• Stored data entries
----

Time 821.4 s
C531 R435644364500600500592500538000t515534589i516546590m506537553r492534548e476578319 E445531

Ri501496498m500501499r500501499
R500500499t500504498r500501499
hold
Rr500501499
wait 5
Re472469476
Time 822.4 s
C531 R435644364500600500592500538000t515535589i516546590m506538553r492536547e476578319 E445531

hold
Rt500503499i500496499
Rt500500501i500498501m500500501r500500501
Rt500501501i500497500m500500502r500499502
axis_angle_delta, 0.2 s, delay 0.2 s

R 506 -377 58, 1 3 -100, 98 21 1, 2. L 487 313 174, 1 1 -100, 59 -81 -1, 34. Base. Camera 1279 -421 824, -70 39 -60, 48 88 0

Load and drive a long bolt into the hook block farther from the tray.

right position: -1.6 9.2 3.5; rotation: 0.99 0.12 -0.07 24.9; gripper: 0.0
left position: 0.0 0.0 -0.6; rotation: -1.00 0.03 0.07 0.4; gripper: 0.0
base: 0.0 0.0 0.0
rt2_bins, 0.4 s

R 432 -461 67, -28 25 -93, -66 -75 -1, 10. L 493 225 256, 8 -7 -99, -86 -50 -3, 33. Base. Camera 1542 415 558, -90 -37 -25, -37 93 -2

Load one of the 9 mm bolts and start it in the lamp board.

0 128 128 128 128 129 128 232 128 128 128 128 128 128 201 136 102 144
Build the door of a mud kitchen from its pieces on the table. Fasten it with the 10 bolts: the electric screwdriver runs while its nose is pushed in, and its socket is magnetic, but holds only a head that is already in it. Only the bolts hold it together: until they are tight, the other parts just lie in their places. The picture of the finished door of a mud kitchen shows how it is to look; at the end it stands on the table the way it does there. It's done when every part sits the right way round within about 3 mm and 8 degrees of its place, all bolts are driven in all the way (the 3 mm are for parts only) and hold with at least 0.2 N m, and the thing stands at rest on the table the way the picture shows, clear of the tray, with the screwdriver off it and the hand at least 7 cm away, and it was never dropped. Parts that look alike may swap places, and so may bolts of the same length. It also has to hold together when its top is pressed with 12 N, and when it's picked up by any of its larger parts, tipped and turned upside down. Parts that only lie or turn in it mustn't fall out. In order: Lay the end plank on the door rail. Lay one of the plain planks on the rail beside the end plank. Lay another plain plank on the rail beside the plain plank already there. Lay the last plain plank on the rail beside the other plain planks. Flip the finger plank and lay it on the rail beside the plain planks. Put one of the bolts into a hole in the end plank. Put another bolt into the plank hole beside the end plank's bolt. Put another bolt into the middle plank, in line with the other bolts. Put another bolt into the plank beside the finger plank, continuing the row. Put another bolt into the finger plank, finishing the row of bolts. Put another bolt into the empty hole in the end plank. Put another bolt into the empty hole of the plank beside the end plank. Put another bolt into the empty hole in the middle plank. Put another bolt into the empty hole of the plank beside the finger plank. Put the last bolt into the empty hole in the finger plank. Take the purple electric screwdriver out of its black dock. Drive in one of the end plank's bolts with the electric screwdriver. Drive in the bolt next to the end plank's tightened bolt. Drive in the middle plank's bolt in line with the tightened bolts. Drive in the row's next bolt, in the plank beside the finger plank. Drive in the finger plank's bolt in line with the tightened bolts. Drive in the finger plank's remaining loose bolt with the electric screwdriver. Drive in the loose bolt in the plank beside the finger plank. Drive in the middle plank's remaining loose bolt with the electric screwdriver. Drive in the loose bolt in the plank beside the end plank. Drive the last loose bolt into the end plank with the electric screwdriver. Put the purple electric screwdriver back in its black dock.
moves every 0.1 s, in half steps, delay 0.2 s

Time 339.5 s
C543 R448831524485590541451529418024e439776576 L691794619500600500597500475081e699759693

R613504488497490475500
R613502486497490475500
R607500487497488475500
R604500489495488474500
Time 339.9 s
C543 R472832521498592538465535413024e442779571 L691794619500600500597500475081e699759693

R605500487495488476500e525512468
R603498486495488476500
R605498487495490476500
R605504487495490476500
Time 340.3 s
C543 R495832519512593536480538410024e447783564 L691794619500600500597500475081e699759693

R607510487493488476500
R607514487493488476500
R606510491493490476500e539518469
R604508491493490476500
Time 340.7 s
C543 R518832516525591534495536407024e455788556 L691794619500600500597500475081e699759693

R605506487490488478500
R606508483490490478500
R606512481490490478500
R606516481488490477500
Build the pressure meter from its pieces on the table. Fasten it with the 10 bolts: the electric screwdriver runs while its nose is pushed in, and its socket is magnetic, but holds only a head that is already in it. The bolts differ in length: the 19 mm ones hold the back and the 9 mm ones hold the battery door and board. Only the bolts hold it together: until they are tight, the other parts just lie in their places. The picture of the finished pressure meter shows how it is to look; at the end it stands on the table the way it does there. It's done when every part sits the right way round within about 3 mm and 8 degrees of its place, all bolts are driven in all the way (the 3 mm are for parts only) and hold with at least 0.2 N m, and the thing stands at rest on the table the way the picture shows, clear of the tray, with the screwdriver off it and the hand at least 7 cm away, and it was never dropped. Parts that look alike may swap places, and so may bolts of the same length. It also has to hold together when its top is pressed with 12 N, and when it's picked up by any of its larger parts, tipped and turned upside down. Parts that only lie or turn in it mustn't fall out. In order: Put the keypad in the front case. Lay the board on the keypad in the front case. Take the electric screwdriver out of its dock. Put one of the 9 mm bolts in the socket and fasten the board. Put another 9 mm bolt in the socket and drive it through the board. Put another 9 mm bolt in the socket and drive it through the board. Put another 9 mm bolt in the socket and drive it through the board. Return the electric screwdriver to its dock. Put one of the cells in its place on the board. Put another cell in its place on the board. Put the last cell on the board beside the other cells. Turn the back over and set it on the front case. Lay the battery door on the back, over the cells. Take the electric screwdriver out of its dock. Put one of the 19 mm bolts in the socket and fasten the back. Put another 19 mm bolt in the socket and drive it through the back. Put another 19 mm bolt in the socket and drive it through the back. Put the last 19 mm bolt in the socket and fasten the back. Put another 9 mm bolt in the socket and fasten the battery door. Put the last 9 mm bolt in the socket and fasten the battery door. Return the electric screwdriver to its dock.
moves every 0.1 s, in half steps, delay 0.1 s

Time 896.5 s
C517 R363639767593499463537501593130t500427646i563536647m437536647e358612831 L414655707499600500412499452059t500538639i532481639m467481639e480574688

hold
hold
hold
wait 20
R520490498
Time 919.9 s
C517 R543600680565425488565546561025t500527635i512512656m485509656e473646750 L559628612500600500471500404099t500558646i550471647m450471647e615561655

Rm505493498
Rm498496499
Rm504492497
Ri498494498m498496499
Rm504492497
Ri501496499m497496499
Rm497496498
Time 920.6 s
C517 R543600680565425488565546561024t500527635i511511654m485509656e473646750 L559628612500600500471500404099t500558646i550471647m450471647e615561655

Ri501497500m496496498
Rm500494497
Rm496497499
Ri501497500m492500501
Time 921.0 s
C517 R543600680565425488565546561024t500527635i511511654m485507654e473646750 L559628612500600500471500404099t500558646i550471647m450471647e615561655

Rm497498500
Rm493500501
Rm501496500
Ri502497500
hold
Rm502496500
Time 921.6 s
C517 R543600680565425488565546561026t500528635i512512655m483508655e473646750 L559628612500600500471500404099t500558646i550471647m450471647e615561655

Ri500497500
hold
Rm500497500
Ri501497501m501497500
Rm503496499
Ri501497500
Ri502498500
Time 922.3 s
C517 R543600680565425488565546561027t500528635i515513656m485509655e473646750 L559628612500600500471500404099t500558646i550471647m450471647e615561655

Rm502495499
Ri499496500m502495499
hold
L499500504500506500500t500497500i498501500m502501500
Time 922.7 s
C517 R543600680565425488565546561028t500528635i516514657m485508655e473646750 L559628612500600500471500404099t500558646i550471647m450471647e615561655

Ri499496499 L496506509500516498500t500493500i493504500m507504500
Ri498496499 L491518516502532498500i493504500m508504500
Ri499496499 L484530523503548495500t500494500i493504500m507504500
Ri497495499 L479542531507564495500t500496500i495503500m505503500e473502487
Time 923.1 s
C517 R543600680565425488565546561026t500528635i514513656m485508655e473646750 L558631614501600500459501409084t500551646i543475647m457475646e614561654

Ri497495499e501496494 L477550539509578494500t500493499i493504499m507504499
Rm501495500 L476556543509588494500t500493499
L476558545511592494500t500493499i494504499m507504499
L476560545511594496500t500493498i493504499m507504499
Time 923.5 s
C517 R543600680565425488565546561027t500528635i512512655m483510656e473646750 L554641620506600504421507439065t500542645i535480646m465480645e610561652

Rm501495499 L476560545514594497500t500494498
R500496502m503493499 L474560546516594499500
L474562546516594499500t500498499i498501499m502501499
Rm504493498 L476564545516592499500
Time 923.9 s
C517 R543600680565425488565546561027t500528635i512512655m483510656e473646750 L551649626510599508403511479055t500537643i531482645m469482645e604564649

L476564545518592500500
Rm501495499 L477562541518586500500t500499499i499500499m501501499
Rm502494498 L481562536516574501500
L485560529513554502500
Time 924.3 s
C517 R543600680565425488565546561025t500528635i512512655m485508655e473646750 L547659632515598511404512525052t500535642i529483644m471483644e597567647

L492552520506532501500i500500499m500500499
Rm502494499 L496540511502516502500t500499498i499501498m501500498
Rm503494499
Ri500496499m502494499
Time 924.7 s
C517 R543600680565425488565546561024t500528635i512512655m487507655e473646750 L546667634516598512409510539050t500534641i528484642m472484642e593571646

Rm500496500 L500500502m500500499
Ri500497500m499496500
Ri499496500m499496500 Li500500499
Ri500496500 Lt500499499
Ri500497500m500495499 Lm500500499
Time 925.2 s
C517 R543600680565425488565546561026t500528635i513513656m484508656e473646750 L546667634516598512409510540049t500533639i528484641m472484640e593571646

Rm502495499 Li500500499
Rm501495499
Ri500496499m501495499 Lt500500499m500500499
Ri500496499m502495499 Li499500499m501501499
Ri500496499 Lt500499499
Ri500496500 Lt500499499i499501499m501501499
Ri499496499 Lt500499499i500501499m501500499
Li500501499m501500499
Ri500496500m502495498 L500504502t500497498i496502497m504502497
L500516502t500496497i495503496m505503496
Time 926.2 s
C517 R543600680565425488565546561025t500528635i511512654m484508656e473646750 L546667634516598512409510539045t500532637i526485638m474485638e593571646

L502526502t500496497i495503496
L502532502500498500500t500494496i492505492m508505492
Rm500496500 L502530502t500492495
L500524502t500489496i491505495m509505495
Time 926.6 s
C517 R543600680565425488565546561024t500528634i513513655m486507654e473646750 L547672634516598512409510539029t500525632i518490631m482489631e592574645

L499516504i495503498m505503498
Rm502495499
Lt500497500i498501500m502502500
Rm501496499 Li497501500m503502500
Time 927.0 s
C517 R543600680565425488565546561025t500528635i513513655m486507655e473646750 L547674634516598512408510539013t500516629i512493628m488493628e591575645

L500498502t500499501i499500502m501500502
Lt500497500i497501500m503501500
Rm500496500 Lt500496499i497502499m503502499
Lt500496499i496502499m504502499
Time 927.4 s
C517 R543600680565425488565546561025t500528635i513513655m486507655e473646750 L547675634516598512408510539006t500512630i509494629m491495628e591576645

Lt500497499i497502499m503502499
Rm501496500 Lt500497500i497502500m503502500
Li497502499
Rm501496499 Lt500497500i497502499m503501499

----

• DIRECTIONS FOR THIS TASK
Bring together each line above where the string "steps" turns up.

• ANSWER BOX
moves every 0.1 s, in half steps, delay 0.2 s
moves every 0.1 s, in half steps, delay 0.1 s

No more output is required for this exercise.